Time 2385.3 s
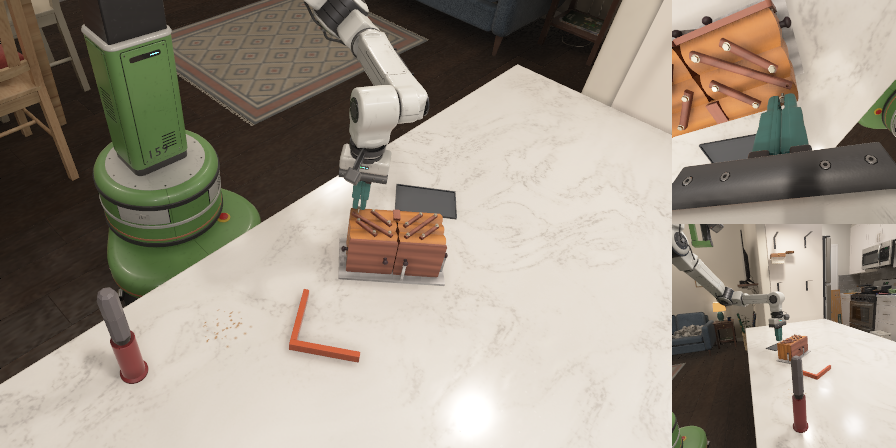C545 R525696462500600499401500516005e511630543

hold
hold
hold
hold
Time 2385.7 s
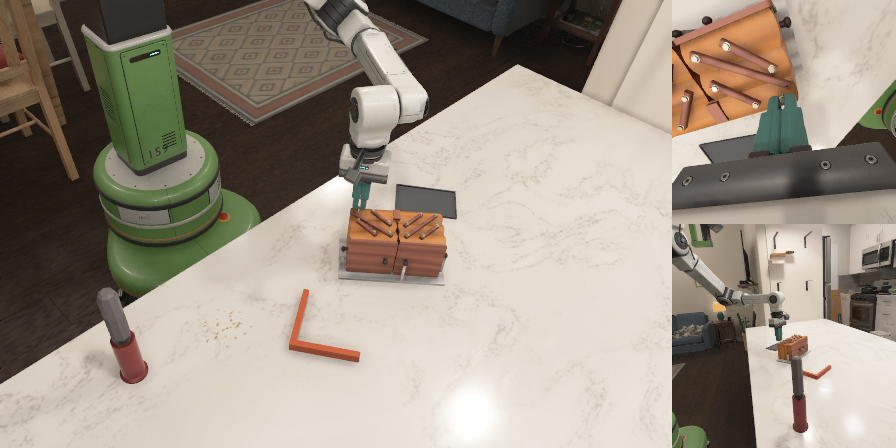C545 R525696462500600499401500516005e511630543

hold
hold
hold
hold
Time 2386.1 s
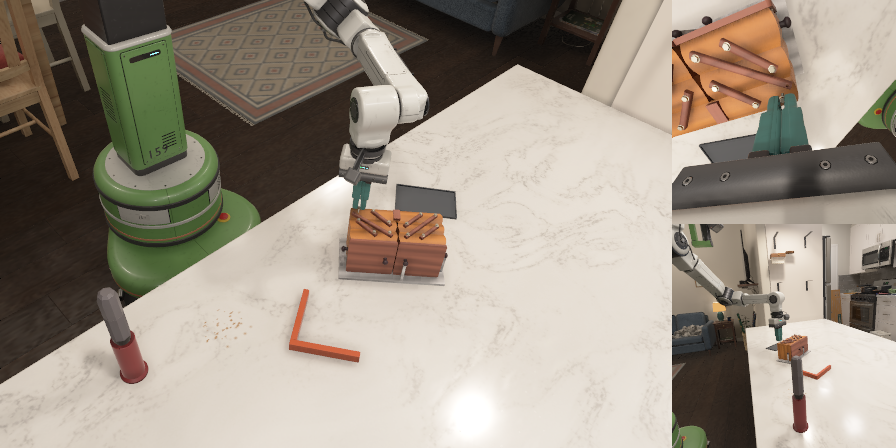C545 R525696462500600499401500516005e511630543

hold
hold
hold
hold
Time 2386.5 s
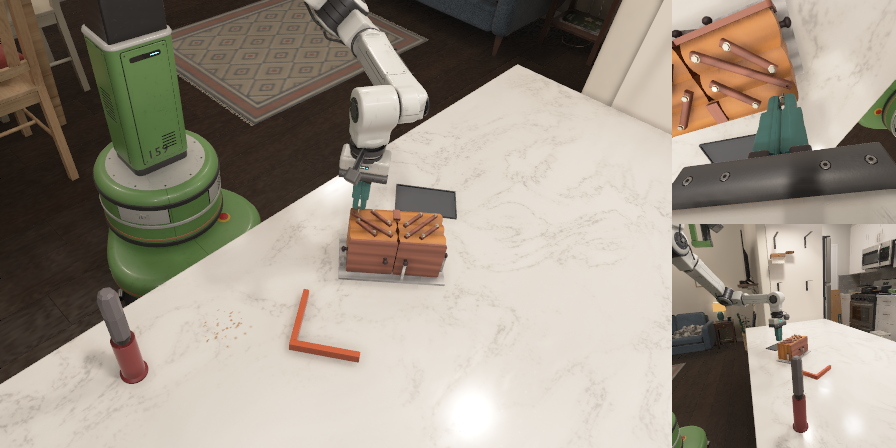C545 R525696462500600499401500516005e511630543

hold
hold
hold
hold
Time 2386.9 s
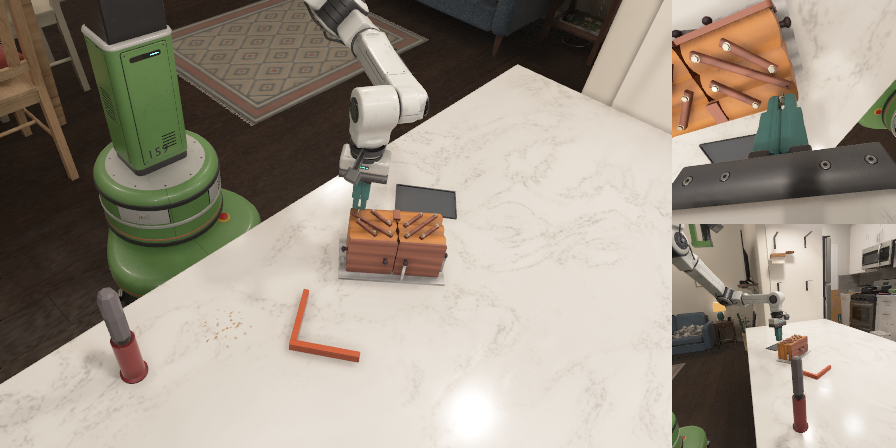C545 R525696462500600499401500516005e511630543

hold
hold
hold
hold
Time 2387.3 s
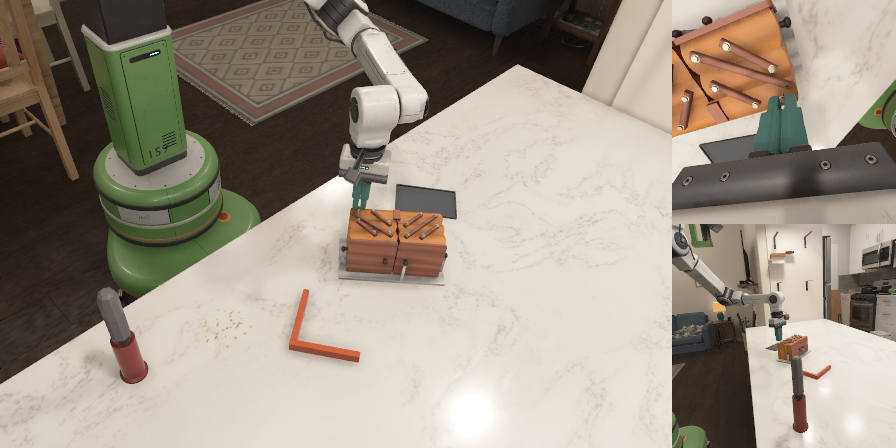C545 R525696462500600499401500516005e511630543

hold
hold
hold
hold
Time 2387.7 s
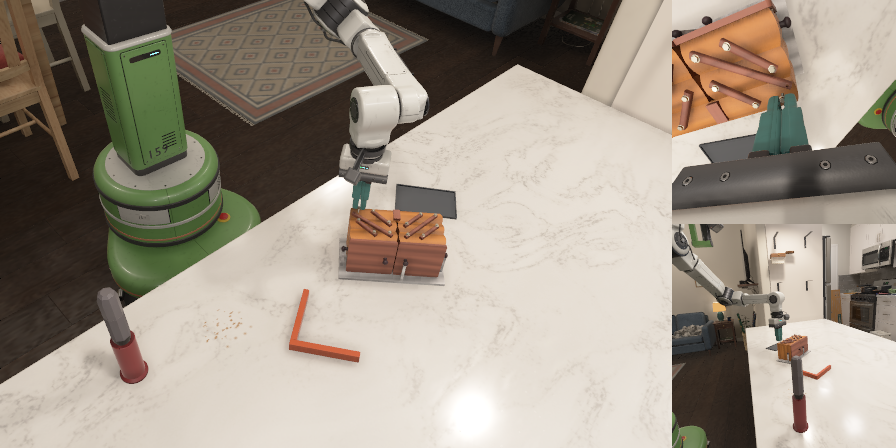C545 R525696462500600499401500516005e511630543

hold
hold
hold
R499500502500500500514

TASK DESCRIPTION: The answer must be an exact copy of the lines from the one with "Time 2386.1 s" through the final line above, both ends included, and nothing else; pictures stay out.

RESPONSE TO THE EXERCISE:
Time 2386.1 s
C545 R525696462500600499401500516005e511630543

hold
hold
hold
hold
Time 2386.5 s
C545 R525696462500600499401500516005e511630543

hold
hold
hold
hold
Time 2386.9 s
C545 R525696462500600499401500516005e511630543

hold
hold
hold
hold
Time 2387.3 s
C545 R525696462500600499401500516005e511630543

hold
hold
hold
hold
Time 2387.7 s
C545 R525696462500600499401500516005e511630543

hold
hold
hold
R499500502500500500514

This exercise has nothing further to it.